Why Retrieval Quality Matters More Than Generation Quality

The generation model (GPT-4, Claude, etc.) gets the attention. The retrieval layer determines what information the model has to work with. If the retrieval returns the wrong chunks, the most capable generation model will produce confident, well-written, wrong answers.
This is the RAG quality paradox: the better the generation model, the more dangerous poor retrieval becomes. A weak model with good retrieval produces awkward but accurate answers. A strong model with poor retrieval produces fluent but misleading ones.

The Evaluation Framework

Precision@K

Precision@K answers: "Of the K chunks retrieved, how many are actually relevant?"
If you retrieve 5 chunks and 3 are relevant: Precision@5 = 0.60.
Enterprise target: Precision@5 above 0.80. Below this, users are wading through noise.

Recall@K

Recall@K answers: "Of all the relevant chunks in the knowledge base, how many did we retrieve?"
If there are 8 relevant chunks and you retrieved 5 of them: Recall@10 = 0.625.
Enterprise target: Recall@10 above 0.75. Below this, the system misses important context.

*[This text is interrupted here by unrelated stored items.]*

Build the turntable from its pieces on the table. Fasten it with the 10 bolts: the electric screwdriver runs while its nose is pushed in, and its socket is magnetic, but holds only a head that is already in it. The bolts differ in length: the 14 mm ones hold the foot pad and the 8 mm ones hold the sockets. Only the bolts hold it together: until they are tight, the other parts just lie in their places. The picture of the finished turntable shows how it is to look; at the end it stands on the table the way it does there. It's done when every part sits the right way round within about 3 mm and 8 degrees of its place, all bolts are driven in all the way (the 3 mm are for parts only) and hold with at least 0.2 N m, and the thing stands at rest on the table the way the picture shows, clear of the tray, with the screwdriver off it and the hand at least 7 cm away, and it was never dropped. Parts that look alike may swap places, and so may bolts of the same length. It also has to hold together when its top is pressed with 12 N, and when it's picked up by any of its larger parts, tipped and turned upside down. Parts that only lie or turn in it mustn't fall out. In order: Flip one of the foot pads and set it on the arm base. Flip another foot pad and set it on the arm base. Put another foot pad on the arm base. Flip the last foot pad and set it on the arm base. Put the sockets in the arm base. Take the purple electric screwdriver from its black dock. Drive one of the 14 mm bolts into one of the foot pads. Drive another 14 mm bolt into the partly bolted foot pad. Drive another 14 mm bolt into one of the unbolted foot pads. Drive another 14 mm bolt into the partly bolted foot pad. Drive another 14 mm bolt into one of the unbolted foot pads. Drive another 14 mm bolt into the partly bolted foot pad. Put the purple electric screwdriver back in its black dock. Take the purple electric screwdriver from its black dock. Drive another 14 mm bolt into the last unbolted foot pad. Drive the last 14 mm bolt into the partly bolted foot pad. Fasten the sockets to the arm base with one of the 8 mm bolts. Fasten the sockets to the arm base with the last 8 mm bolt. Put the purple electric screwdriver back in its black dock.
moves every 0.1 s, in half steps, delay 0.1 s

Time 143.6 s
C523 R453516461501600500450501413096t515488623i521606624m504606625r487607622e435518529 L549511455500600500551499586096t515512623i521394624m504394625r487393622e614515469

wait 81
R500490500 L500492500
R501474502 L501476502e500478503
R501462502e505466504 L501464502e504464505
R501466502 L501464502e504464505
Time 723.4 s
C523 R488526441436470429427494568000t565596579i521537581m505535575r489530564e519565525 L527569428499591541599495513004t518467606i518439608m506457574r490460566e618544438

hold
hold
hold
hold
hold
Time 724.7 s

Mean Reciprocal Rank (MRR)

MRR answers: "How high in the results is the first relevant chunk?"
If the first relevant chunk is at position 1: reciprocal rank = 1.0. Position 3: reciprocal rank = 0.33.
This matters because generation models weight earlier chunks more heavily. A relevant chunk at position 8 contributes less to the answer than one at position 1.

Normalised Discounted Cumulative Gain (nDCG)

nDCG measures the quality of the ranking, accounting for the position of each relevant result. It penalises relevant chunks that appear late in the ranking.
nDCG is the most informative single metric for RAG retrieval quality. It captures both relevance and ranking in one number. An nDCG@10 of 0.85+ means your retrieval is placing the right information where the generation model will actually use it.
Dr Vincent Russell
Machine Learning (AI) Engineer

What Degrades Retrieval Quality

Embedding Drift

Embedding models represent text as vectors. When new content enters the knowledge base with different vocabulary, structure, or domain terminology, the embedding space can drift. Queries that worked well last month may retrieve different chunks this month.
Detection: Track retrieval metrics weekly. A declining precision trend signals drift.
Fix: Re-embed periodically. For rapidly changing knowledge bases, monthly re-embedding is reasonable. For stable bases, quarterly.

Chunk Size Mismatch

Chunks that are too large contain relevant and irrelevant information mixed together (high recall, low precision). Chunks that are too small lose context (high precision, low recall).
The sweet spot depends on the domain. For structured enterprise documents (policies, procedures), 200-400 tokens per chunk. For narrative content (reports, analysis), 400-800 tokens. Test empirically.

Similarity Threshold Calibration

The cosine similarity threshold determines how close a chunk needs to be to the query to be retrieved. Too low: noise. Too high: misses.
Calibration approach: Plot precision and recall against threshold values. The intersection point is your operating threshold. Adjust per query type if your use cases are diverse.

Building the Evaluation Pipeline

Step 1: Create a Test Set

Build a set of 50-100 representative queries with manually labelled relevant chunks. This is labour-intensive but essential. Without ground truth, you can't measure retrieval quality.

Step 2: Automate Metrics

Run the test set through your retrieval pipeline weekly. Calculate precision@5, recall@10, MRR, and nDCG@10. Track trends.

Step 3: Set Alerting Thresholds

Define acceptable ranges for each metric. When a metric drops below threshold, investigate.

Step 4: Iterate

Use the metrics to guide improvements. Low precision: refine chunk boundaries, adjust similarity threshold. Low recall: expand the knowledge base, improve embeddings, add query expansion. Low MRR: improve ranking with hybrid search (vector + keyword).

RAG evaluation isn't optional for enterprise systems. If you're deploying RAG without measuring retrieval quality, you're trusting the most important layer of your AI to vibes. The mathematical framework exists. The metrics are well-defined. Build the evaluation pipeline and run it continuously.